На этот раз муж уехал не скоро, а потому, помня о припрятанной книге, но все еще не решаясь до нее дотронуться, я предавалась размышлениям об этой иерархии – верха, низа и земли, – постепенно убеждая себя в том, что именно в этом кроется секрет освобождения . Я думала о том, что любое неполное сочетание – верх и земля, верх и низ, низ и земля, к которым я в своей жизни привыкла, – и приводят к тому отвратительному физическому состоянию, когда у одних вспухают красные пятна, а других попросту тянет рвать. Укрепившись в этой мысли, я поняла окончательно: не два уровня – библейский и современный, странное сочетание которых я слышала в рыдающем звуке речей владыки Николая, не два языка, вонзившихся в мою спину оперенной стрелой тех стихов, которые читал отец Глеб, – соединять следовало три: три измерения, выступающих из страниц так же явственно, как стол, нарисованный в согласии с перспективой, выступает из плоского листа. Я хорошо помню то ощущение полного счастья, охватившего мою душу, когда я поняла: как бы то ни было, но я сделаю это.
Внимательно, как будто в последний раз, я подумала о муже. Нет. Словно наяву я слышала его голос, когда, сидя напротив меня, он рассказывал о русской поэзии и прозе. Его рассуждения были стройны, однако мысли, которые он, вдохновляясь моим любовным вниманием, облекал в слова, теперь, после чтения этой волшебной книги, казались мне плоскими.

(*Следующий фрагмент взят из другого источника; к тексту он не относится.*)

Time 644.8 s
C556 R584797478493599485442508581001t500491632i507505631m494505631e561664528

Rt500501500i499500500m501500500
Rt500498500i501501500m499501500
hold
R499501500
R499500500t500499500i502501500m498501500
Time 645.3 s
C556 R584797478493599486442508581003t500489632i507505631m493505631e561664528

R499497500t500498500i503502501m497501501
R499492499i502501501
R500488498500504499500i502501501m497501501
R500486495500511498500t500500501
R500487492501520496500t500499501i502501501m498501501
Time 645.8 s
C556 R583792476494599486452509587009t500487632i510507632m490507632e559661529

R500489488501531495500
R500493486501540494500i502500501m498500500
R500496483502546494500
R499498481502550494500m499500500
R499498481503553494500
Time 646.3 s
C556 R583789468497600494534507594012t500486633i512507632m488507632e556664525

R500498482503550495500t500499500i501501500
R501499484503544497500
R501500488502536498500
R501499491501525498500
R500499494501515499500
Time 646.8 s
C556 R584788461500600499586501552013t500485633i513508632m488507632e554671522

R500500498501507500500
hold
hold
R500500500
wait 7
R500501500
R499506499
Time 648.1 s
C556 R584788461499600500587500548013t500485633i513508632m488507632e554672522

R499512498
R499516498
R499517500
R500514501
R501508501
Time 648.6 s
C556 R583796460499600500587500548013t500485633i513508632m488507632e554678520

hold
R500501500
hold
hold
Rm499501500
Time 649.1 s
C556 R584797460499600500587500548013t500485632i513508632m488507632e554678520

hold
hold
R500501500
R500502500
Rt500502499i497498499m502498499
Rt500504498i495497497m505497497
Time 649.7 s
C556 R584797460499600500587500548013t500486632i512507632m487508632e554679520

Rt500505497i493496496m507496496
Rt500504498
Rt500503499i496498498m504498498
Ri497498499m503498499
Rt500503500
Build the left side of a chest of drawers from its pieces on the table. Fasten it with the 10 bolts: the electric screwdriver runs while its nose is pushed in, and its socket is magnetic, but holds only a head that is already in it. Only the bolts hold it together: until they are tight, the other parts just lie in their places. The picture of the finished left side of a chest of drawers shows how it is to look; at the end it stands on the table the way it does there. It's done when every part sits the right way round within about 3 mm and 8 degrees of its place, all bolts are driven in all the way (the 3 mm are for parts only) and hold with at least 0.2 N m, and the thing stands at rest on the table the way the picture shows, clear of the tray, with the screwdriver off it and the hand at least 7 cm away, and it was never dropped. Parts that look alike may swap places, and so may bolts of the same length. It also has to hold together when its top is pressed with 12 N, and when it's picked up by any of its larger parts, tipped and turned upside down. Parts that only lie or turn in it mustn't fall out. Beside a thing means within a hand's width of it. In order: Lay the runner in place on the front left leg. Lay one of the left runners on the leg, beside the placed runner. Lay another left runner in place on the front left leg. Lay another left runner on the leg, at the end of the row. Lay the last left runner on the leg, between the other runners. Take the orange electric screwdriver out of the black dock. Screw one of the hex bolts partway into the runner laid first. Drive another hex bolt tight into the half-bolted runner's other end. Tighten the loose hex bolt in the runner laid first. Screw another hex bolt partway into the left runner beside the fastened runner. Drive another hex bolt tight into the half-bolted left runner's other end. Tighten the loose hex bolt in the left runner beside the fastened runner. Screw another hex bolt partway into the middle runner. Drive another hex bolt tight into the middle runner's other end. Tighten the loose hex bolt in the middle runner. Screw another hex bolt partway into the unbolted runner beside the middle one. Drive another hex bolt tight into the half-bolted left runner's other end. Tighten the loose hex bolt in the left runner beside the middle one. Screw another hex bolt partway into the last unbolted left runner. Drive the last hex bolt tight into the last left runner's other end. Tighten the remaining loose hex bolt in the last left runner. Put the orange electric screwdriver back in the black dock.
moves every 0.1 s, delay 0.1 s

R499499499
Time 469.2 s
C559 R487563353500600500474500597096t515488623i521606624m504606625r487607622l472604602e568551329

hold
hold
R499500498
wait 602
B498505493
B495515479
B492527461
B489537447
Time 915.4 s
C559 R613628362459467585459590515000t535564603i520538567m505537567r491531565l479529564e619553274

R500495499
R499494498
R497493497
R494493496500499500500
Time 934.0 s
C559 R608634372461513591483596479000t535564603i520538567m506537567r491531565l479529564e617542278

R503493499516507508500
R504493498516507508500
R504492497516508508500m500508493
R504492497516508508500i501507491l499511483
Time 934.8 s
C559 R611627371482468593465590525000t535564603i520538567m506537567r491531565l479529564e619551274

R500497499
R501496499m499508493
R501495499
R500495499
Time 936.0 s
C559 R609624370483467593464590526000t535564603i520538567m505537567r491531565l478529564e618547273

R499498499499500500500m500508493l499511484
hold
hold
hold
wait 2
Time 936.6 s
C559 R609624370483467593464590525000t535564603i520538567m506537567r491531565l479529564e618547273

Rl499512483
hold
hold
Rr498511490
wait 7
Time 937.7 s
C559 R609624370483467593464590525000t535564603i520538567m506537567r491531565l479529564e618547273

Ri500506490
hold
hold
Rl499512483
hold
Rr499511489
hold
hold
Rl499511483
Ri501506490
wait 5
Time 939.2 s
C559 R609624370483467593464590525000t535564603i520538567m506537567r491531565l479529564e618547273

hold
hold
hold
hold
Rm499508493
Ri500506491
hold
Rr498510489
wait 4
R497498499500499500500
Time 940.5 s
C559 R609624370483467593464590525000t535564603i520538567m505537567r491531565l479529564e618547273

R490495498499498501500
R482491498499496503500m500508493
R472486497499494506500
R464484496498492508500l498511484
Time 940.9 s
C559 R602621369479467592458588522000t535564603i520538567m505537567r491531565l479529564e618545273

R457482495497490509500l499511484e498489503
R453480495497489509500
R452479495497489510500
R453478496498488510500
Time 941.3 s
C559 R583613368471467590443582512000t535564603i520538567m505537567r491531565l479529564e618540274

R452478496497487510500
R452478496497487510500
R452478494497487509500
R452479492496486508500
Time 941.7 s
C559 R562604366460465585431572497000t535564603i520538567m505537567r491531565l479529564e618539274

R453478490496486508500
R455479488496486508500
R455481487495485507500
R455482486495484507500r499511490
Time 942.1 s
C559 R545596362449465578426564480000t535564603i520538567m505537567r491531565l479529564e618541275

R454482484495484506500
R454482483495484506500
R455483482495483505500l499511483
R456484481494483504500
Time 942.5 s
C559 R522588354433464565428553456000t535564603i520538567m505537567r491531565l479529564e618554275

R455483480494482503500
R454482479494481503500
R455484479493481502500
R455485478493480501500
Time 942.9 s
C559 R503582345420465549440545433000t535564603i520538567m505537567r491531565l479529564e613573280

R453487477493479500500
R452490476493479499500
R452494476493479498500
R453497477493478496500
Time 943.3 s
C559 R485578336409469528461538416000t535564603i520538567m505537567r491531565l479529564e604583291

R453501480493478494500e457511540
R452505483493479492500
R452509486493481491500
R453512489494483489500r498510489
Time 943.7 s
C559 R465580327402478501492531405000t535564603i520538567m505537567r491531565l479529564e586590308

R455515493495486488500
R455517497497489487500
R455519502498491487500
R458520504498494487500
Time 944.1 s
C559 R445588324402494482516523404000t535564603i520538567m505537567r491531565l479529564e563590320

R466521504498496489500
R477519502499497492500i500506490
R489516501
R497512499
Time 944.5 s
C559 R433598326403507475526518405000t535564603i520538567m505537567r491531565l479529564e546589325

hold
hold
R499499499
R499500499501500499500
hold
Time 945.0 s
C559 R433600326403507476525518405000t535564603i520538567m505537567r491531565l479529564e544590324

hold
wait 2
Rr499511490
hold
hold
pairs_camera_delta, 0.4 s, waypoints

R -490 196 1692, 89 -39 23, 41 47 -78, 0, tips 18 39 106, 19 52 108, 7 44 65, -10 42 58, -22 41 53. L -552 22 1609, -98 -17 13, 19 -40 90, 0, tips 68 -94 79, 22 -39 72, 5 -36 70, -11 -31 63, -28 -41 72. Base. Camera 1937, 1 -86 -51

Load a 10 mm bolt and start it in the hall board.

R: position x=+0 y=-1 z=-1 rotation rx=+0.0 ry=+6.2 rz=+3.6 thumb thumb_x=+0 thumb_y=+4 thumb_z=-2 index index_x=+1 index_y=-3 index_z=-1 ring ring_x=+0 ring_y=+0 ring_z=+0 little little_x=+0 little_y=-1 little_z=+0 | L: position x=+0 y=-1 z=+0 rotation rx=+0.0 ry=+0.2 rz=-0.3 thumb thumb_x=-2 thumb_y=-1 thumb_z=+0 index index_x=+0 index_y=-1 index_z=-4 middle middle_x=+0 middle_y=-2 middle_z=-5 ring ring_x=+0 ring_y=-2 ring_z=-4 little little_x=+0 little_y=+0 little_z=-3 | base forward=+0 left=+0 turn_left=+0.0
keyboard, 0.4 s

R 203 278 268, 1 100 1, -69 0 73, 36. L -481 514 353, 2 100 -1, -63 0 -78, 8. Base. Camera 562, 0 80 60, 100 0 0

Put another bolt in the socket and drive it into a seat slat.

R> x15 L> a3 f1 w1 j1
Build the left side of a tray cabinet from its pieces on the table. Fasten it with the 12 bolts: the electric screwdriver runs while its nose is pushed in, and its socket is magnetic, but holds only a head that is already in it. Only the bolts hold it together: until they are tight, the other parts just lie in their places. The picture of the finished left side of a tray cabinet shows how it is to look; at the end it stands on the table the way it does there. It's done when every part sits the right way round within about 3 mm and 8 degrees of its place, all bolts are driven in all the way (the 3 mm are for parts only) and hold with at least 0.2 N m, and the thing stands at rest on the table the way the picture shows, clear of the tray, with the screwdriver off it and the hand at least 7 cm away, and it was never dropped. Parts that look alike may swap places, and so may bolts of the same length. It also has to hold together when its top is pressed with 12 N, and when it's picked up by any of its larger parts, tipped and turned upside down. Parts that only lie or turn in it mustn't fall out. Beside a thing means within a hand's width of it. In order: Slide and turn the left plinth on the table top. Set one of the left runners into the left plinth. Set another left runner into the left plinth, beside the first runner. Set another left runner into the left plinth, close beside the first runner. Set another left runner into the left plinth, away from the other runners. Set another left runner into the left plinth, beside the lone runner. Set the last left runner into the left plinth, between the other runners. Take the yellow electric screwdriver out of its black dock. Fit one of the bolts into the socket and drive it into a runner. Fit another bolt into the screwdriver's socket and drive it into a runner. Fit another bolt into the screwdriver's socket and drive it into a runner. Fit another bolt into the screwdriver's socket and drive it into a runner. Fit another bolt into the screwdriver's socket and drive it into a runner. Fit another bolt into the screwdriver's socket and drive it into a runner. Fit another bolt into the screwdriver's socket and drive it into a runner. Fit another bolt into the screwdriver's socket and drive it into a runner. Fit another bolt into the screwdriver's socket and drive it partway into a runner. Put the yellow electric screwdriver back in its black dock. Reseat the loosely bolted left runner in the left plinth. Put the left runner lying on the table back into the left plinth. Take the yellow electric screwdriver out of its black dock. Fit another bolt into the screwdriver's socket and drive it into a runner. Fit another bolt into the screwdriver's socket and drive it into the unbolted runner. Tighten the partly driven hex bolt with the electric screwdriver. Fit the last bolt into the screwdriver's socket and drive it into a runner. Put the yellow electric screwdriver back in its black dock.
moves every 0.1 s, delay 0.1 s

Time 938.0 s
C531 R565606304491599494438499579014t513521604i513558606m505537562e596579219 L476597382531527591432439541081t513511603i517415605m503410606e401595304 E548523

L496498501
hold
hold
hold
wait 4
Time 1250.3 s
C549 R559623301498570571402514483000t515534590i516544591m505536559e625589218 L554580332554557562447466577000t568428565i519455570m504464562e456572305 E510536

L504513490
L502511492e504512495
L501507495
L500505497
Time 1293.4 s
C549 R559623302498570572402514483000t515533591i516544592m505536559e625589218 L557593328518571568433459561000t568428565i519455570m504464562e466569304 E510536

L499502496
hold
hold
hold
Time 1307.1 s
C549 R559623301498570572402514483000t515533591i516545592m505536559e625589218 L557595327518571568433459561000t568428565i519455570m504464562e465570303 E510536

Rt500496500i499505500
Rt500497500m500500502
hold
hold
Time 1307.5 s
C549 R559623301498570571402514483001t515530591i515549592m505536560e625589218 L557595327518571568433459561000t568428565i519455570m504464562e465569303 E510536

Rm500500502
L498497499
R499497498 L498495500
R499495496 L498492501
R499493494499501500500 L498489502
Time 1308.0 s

На мой нынешний взгляд, его мыслям не хватало иерархии – пронзительного сочетания земли, верха и низа. Подбирая сравнение, я называла его суждения школьными. Мне же, умеющей ощупывать холодные стержни, хотелось других – университетских.
Муж уехал в командировку буквально на следующий день. Дождавшись ночи, я открыла книгу и, начав снова, читала бесстрашно и свободно. Теперь, доведись подбирать сравнение, я не назвала бы себя слепоглухонемой. Холодные стержни, на которых, как на учительском горле, когда-то лежали мои руки, сделали свое дело: то, что раньше я называла своими словами, упорядоченными и протяженными, уходящими вглубь и ввысь, теперь, став чужими , проходили сквозь землю – то есть, попросту говоря, были заземлены. Это физическое сравнение казалось мне самым подходящим для того, чтобы объяснить саму возможность освобождения: разряда. Сейчас мне кажется странным, что, охваченная новыми чувствами, я, найдя простейшую физическую аналогию, не вспомнила о том, что случается с одиноко растущим деревом, через которое – соединяя одним ударом верх, низ, и землю – проходит электрический разряд.